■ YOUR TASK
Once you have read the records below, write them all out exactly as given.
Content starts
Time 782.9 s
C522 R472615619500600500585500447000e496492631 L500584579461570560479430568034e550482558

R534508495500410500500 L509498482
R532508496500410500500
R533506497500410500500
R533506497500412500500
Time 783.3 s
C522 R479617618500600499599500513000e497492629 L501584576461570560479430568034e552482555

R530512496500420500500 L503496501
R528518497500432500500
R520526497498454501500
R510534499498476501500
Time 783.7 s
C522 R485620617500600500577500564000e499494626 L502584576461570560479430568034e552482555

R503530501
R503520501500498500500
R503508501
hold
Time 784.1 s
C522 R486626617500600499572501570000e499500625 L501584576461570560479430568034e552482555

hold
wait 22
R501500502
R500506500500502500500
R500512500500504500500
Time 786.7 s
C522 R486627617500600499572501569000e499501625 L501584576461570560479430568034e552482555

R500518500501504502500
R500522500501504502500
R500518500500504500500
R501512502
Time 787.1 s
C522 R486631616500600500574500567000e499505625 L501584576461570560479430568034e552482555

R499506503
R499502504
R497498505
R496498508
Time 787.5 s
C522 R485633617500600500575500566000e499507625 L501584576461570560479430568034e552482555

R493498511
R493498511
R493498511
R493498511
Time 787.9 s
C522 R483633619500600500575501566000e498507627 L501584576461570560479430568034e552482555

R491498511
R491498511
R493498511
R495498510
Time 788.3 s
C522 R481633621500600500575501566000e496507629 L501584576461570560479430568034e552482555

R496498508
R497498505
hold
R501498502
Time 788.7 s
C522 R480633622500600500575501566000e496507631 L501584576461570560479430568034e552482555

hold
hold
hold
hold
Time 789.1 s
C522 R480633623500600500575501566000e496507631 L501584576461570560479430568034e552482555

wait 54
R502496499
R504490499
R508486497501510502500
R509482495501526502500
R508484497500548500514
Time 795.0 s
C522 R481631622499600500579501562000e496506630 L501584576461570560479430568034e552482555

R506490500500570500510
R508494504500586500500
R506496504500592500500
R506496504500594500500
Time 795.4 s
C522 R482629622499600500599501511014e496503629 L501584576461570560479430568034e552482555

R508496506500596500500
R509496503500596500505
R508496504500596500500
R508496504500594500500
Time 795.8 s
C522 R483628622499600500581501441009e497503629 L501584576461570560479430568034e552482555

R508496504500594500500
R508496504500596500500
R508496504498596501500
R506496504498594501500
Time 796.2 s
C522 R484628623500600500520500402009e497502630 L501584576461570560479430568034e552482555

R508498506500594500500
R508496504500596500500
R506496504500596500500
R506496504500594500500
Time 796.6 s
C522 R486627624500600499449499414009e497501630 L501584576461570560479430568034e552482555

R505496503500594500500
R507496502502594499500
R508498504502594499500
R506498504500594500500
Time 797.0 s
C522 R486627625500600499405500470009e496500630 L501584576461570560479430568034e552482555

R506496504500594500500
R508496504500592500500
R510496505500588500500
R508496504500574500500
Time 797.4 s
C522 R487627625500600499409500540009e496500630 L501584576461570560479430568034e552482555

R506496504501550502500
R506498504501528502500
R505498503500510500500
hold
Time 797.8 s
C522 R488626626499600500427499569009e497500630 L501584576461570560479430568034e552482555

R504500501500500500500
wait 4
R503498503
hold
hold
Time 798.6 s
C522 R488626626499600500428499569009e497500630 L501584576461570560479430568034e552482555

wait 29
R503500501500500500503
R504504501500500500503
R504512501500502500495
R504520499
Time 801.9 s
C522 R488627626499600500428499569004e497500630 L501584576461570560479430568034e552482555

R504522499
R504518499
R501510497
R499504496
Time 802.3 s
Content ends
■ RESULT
Time 782.9 s
C522 R472615619500600500585500447000e496492631 L500584579461570560479430568034e550482558

R534508495500410500500 L509498482
R532508496500410500500
R533506497500410500500
R533506497500412500500
Time 783.3 s
C522 R479617618500600499599500513000e497492629 L501584576461570560479430568034e552482555

R530512496500420500500 L503496501
R528518497500432500500
R520526497498454501500
R510534499498476501500
Time 783.7 s
C522 R485620617500600500577500564000e499494626 L502584576461570560479430568034e552482555

R503530501
R503520501500498500500
R503508501
hold
Time 784.1 s
C522 R486626617500600499572501570000e499500625 L501584576461570560479430568034e552482555

hold
wait 22
R501500502
R500506500500502500500
R500512500500504500500
Time 786.7 s
C522 R486627617500600499572501569000e499501625 L501584576461570560479430568034e552482555

R500518500501504502500
R500522500501504502500
R500518500500504500500
R501512502
Time 787.1 s
C522 R486631616500600500574500567000e499505625 L501584576461570560479430568034e552482555

R499506503
R499502504
R497498505
R496498508
Time 787.5 s
C522 R485633617500600500575500566000e499507625 L501584576461570560479430568034e552482555

R493498511
R493498511
R493498511
R493498511
Time 787.9 s
C522 R483633619500600500575501566000e498507627 L501584576461570560479430568034e552482555

R491498511
R491498511
R493498511
R495498510
Time 788.3 s
C522 R481633621500600500575501566000e496507629 L501584576461570560479430568034e552482555

R496498508
R497498505
hold
R501498502
Time 788.7 s
C522 R480633622500600500575501566000e496507631 L501584576461570560479430568034e552482555

hold
hold
hold
hold
Time 789.1 s
C522 R480633623500600500575501566000e496507631 L501584576461570560479430568034e552482555

wait 54
R502496499
R504490499
R508486497501510502500
R509482495501526502500
R508484497500548500514
Time 795.0 s
C522 R481631622499600500579501562000e496506630 L501584576461570560479430568034e552482555

R506490500500570500510
R508494504500586500500
R506496504500592500500
R506496504500594500500
Time 795.4 s
C522 R482629622499600500599501511014e496503629 L501584576461570560479430568034e552482555

R508496506500596500500
R509496503500596500505
R508496504500596500500
R508496504500594500500
Time 795.8 s
C522 R483628622499600500581501441009e497503629 L501584576461570560479430568034e552482555

R508496504500594500500
R508496504500596500500
R508496504498596501500
R506496504498594501500
Time 796.2 s
C522 R484628623500600500520500402009e497502630 L501584576461570560479430568034e552482555

R508498506500594500500
R508496504500596500500
R506496504500596500500
R506496504500594500500
Time 796.6 s
C522 R486627624500600499449499414009e497501630 L501584576461570560479430568034e552482555

R505496503500594500500
R507496502502594499500
R508498504502594499500
R506498504500594500500
Time 797.0 s
C522 R486627625500600499405500470009e496500630 L501584576461570560479430568034e552482555

R506496504500594500500
R508496504500592500500
R510496505500588500500
R508496504500574500500
Time 797.4 s
C522 R487627625500600499409500540009e496500630 L501584576461570560479430568034e552482555

R506496504501550502500
R506498504501528502500
R505498503500510500500
hold
Time 797.8 s
C522 R488626626499600500427499569009e497500630 L501584576461570560479430568034e552482555

R504500501500500500500
wait 4
R503498503
hold
hold
Time 798.6 s
C522 R488626626499600500428499569009e497500630 L501584576461570560479430568034e552482555

wait 29
R503500501500500500503
R504504501500500500503
R504512501500502500495
R504520499
Time 801.9 s
C522 R488627626499600500428499569004e497500630 L501584576461570560479430568034e552482555

R504522499
R504518499
R501510497
R499504496
Time 802.3 s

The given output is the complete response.